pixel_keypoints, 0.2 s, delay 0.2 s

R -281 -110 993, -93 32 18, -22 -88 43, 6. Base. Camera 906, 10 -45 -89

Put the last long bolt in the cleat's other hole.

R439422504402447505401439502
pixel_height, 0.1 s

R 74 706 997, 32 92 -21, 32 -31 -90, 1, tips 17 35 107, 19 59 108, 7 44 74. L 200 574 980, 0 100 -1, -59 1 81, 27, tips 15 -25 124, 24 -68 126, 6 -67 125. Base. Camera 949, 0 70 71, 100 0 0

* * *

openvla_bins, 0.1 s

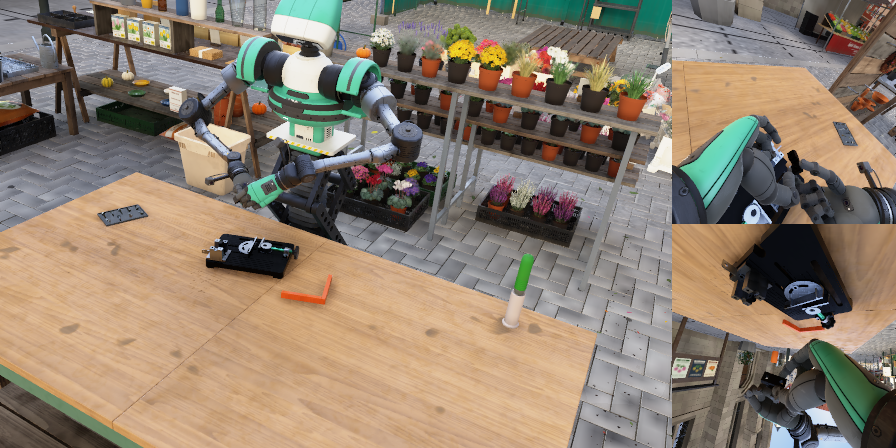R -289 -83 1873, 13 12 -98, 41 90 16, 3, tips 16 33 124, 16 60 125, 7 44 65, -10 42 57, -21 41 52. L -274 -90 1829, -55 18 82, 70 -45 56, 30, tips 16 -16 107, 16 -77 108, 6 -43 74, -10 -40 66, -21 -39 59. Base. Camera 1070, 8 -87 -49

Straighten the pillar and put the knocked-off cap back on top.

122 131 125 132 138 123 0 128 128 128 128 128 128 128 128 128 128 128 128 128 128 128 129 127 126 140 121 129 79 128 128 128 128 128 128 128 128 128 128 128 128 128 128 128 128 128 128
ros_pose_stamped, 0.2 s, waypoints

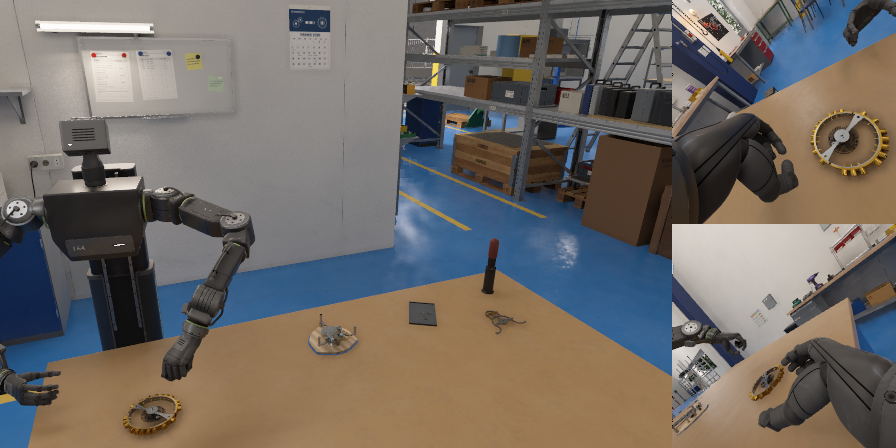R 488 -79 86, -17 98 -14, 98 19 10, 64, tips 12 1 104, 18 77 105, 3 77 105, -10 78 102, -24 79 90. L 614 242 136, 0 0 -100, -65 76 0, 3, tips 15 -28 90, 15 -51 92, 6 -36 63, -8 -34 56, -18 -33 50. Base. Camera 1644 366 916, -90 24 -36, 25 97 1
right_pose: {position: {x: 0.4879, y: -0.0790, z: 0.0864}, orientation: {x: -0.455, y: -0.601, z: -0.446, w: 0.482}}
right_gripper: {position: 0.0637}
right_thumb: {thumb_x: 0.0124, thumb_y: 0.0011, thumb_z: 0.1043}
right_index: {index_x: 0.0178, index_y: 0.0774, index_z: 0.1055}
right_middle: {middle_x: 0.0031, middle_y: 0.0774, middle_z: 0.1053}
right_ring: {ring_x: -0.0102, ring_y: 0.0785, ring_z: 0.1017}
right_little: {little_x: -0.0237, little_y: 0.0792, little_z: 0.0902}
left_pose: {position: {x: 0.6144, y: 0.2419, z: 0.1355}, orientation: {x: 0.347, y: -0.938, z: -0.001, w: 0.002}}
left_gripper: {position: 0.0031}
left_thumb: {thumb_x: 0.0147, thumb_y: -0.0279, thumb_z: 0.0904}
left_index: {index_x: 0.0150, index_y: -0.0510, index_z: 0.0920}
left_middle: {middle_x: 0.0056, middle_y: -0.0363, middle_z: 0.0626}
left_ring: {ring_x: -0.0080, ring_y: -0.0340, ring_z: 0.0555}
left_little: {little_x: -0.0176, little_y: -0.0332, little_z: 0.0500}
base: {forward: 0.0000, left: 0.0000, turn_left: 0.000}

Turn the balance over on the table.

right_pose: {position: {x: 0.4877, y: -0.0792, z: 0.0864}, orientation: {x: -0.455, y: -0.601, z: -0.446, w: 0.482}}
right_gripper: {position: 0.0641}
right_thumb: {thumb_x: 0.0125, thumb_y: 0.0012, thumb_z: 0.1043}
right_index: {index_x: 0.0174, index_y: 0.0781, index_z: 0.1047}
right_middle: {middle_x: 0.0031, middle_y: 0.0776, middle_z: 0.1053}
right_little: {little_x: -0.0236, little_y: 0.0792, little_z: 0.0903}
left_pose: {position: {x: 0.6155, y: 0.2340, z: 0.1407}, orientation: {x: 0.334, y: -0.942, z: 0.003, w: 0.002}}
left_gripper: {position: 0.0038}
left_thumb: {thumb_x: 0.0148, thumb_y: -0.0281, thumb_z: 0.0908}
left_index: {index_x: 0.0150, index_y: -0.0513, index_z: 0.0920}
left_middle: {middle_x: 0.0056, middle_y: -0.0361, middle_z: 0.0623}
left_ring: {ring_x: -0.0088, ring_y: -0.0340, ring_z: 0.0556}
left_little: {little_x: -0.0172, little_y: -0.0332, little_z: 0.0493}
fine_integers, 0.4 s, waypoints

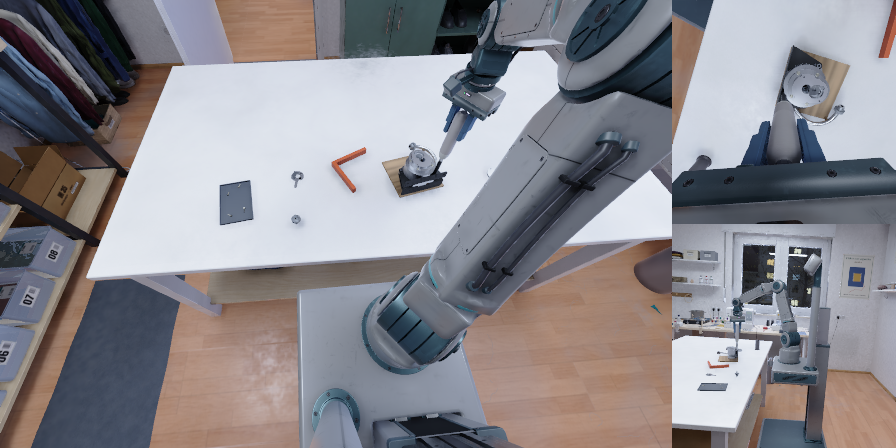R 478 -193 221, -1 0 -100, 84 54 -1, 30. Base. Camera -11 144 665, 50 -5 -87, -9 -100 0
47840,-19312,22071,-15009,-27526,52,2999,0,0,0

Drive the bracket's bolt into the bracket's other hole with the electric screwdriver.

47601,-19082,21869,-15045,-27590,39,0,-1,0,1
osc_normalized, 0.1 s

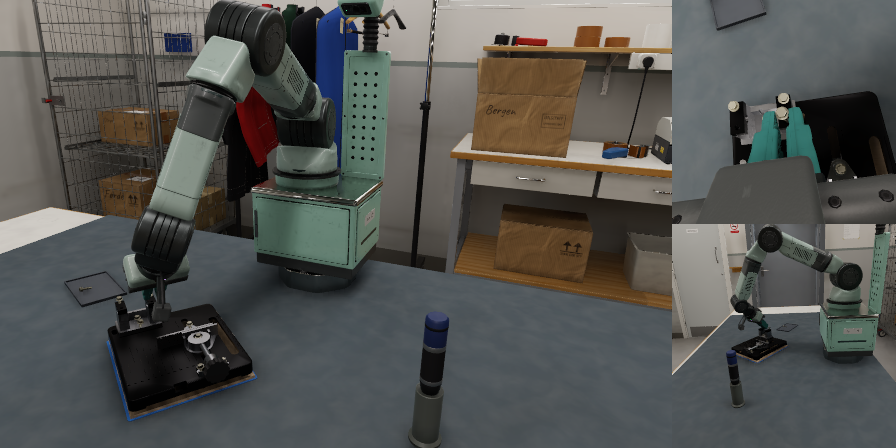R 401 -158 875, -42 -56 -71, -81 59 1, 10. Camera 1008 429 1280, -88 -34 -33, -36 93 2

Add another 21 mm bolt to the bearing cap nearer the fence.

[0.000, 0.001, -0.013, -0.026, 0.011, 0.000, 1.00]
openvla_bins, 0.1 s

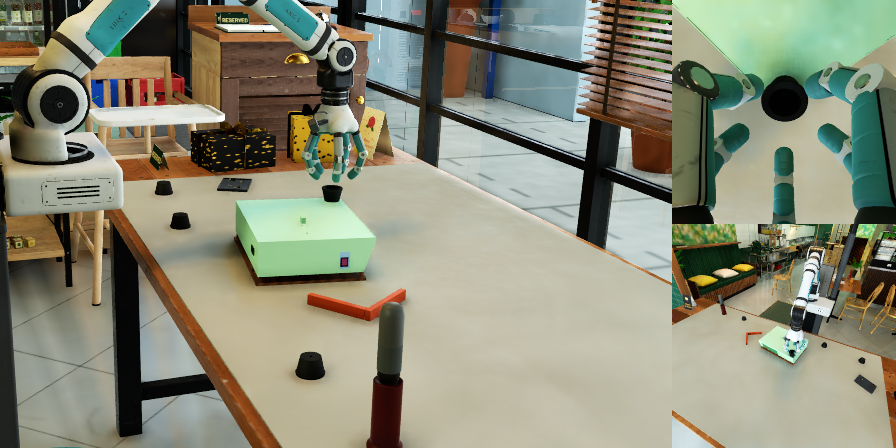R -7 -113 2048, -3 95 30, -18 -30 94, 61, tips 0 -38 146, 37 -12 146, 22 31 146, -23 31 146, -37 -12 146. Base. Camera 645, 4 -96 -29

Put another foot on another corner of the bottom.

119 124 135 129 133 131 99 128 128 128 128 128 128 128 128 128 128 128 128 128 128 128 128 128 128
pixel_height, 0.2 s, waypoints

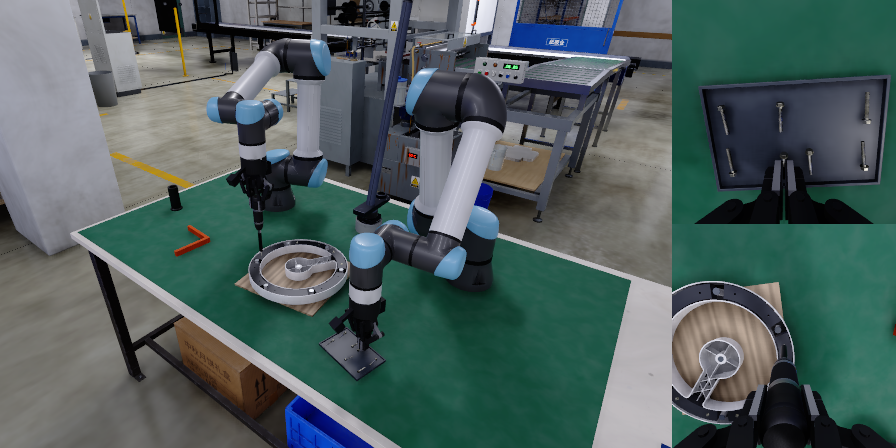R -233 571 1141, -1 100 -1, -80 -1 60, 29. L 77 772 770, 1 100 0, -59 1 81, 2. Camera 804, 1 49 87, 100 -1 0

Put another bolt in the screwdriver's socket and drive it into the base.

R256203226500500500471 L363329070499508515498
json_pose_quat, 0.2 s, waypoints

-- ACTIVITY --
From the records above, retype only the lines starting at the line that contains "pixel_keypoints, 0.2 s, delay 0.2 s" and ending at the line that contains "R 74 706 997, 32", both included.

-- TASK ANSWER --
pixel_keypoints, 0.2 s, delay 0.2 s

R -281 -110 993, -93 32 18, -22 -88 43, 6. Base. Camera 906, 10 -45 -89

Put the last long bolt in the cleat's other hole.

R439422504402447505401439502
pixel_height, 0.1 s

R 74 706 997, 32 92 -21, 32 -31 -90, 1, tips 17 35 107, 19 59 108, 7 44 74. L 200 574 980, 0 100 -1, -59 1 81, 27, tips 15 -25 124, 24 -68 126, 6 -67 125. Base. Camera 949, 0 70 71, 100 0 0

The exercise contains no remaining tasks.